Only Love Can Break Your Heart begins in 1977 in the fictitious Spencerville, Virginia, a place where “elementary school kids would walk alone or ride their bikes to school. Daughters were safe from the clutches of filthy hippies and horny English rock stars in tight leather britches. Sons worshipped God, loved their mothers, and feared their fathers… Hence boys like Paul and his friends must have seemed a lot worse than they actually were.” Only Love Can Break Your Heart is Paul’s story, witnessed and told by his adoring half-brother, Rocky, who at first understands only dimly the choices Paul makes.
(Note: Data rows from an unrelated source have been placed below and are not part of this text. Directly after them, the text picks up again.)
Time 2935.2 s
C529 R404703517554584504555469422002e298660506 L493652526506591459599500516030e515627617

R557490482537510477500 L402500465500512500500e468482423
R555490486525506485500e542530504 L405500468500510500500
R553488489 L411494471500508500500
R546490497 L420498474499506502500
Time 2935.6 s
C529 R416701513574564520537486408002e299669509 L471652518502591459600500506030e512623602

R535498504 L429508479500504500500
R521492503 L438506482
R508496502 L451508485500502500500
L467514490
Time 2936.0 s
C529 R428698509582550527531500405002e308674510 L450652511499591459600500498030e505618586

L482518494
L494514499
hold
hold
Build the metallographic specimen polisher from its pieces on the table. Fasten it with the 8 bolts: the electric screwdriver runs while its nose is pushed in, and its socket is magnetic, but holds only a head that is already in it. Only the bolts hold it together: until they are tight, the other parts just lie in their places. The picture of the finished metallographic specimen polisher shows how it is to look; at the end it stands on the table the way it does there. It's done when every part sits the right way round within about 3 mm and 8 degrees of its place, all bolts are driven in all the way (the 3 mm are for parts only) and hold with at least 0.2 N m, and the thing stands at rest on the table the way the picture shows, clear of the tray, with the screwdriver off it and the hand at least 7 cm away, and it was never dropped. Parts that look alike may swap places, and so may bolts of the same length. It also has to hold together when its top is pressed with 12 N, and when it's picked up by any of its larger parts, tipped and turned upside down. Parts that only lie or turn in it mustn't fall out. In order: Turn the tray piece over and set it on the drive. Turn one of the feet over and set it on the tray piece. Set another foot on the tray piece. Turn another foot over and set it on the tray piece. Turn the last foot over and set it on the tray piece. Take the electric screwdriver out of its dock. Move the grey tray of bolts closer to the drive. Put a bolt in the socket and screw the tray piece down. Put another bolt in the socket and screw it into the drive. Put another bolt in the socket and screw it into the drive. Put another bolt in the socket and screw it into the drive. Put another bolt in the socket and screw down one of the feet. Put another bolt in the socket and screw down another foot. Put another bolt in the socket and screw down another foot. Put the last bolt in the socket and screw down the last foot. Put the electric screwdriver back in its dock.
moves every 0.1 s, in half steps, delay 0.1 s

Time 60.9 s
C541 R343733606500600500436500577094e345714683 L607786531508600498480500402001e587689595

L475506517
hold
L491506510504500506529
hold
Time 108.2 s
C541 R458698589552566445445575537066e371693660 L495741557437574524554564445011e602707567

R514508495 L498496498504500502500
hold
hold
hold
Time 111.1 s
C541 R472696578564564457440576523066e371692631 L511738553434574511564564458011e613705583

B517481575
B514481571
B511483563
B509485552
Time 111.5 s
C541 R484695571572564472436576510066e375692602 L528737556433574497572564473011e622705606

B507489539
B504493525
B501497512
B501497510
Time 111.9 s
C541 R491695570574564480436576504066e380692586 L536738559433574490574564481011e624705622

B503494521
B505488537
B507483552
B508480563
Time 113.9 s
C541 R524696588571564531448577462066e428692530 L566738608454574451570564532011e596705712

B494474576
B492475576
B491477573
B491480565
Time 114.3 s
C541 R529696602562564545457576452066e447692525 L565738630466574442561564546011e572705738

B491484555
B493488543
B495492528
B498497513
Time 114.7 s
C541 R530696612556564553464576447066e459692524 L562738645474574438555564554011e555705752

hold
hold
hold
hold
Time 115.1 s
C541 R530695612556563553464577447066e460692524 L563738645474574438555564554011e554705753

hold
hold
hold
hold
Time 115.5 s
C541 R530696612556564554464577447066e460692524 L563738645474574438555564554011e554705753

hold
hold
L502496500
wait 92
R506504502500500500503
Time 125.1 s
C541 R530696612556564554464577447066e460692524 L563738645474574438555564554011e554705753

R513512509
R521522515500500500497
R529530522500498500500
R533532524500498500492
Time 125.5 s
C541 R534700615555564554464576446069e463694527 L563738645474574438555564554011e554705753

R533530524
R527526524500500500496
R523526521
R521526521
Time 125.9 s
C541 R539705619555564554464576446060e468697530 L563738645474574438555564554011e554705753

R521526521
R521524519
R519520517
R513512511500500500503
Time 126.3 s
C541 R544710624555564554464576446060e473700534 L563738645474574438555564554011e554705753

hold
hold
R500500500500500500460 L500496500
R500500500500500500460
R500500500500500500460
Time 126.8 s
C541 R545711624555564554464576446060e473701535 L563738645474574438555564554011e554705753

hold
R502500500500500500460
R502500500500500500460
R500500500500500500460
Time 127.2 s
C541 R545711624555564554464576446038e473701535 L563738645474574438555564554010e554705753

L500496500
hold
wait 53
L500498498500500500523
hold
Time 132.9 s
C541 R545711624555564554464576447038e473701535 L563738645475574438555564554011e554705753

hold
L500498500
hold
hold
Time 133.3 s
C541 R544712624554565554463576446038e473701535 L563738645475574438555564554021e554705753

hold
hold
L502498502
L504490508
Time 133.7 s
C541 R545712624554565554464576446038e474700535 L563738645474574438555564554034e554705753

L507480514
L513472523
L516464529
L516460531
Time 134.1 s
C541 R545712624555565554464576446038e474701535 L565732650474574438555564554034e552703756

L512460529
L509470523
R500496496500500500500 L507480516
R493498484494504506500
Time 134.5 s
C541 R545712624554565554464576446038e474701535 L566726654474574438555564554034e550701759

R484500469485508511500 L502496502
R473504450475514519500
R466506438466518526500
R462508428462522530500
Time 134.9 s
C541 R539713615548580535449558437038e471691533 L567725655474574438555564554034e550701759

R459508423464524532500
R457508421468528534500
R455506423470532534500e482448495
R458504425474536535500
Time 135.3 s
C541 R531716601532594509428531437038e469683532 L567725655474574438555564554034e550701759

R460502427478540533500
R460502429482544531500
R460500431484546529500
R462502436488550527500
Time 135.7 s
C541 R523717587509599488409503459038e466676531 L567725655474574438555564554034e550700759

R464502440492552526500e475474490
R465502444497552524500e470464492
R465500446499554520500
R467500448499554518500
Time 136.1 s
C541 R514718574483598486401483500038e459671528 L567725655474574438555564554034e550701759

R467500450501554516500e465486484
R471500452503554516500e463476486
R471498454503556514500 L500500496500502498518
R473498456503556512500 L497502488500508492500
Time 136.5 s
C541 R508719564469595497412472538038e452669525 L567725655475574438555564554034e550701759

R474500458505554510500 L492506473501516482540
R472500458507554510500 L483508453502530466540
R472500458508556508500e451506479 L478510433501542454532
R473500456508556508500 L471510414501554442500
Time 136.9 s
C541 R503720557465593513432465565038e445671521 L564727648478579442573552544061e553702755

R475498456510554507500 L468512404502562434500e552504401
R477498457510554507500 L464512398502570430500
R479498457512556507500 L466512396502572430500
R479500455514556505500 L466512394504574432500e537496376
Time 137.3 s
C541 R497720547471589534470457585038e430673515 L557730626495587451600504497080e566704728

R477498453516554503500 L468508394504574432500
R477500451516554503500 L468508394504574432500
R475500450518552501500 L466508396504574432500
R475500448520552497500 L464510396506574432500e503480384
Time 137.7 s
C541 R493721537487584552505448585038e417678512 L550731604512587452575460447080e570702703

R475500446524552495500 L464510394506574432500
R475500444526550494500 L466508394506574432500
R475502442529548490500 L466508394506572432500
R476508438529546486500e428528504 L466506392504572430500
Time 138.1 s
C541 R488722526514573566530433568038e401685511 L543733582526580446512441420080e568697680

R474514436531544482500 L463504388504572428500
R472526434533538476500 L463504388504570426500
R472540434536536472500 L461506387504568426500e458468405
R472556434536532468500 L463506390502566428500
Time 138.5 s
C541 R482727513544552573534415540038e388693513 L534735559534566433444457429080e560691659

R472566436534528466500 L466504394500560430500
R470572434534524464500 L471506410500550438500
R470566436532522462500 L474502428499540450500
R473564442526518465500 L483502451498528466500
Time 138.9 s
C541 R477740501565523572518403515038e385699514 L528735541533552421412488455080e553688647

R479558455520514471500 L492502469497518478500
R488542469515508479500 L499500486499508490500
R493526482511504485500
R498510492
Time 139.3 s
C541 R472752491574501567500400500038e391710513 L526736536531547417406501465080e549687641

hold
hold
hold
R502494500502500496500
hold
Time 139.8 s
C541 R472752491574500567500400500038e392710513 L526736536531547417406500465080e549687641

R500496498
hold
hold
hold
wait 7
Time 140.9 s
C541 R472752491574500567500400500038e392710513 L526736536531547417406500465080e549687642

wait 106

The plot moves along briskly with a kidnapping, a cult, and a murder. A Southern mansion on a hill, “Twin Oaks,” provides the dark central locale. You’ll keep reading to find out what happens next, but only because you care about the characters – all of whom you recognize and yet all of whom seem uniquely themselves. Your heart goes out to dear, innocent Rocky and smart, disaffected Paul. Their father, the “Old Man,” works hard for financial success and acceptance into elite social circles. His much younger wife, Rocky’s mother, tries hard to make a happy home, but Paul doesn’t make it easy. Other characters you recognize and understand include the Judge’s daughter Leigh, a good girl who falls in love with bad boy Paul, and the manipulative Patricia, who returns to Twin Oaks and gives Rocky what was once called his “sentimental education.” Miss Anita, the church lady, has visions and provides just the right creepy sense of foreboding throughout. By the end of the novel, all the pieces have fallen into place, lessons have been learned, Rocky has grown up, and love has done what it does (break hearts). But as we know, love also mends them.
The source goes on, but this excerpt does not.